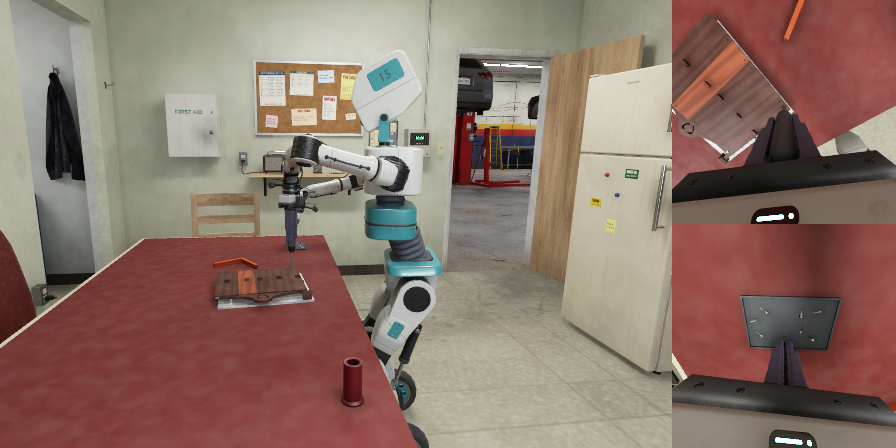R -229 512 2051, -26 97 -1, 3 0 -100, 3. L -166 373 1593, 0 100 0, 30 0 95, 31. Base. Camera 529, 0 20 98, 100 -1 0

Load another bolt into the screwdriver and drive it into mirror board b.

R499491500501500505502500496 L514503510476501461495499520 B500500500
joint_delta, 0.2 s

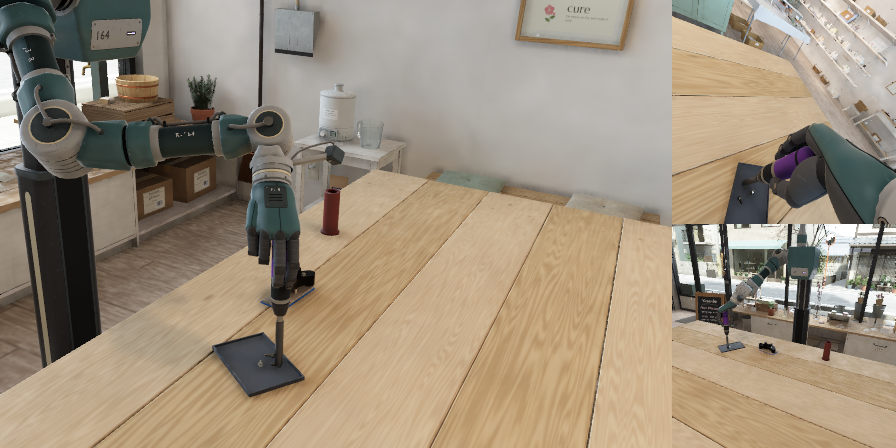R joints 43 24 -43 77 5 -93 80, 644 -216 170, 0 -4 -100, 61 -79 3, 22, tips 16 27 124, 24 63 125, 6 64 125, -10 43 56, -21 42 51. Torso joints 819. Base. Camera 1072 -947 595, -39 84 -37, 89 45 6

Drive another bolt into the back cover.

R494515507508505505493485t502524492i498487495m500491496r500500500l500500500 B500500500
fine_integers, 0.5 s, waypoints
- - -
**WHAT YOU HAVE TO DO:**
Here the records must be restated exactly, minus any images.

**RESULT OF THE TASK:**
R -229 512 2051, -26 97 -1, 3 0 -100, 3. L -166 373 1593, 0 100 0, 30 0 95, 31. Base. Camera 529, 0 20 98, 100 -1 0

Load another bolt into the screwdriver and drive it into mirror board b.

R499491500501500505502500496 L514503510476501461495499520 B500500500
joint_delta, 0.2 s

R joints 43 24 -43 77 5 -93 80, 644 -216 170, 0 -4 -100, 61 -79 3, 22, tips 16 27 124, 24 63 125, 6 64 125, -10 43 56, -21 42 51. Torso joints 819. Base. Camera 1072 -947 595, -39 84 -37, 89 45 6

Drive another bolt into the back cover.

R494515507508505505493485t502524492i498487495m500491496r500500500l500500500 B500500500
fine_integers, 0.5 s, waypoints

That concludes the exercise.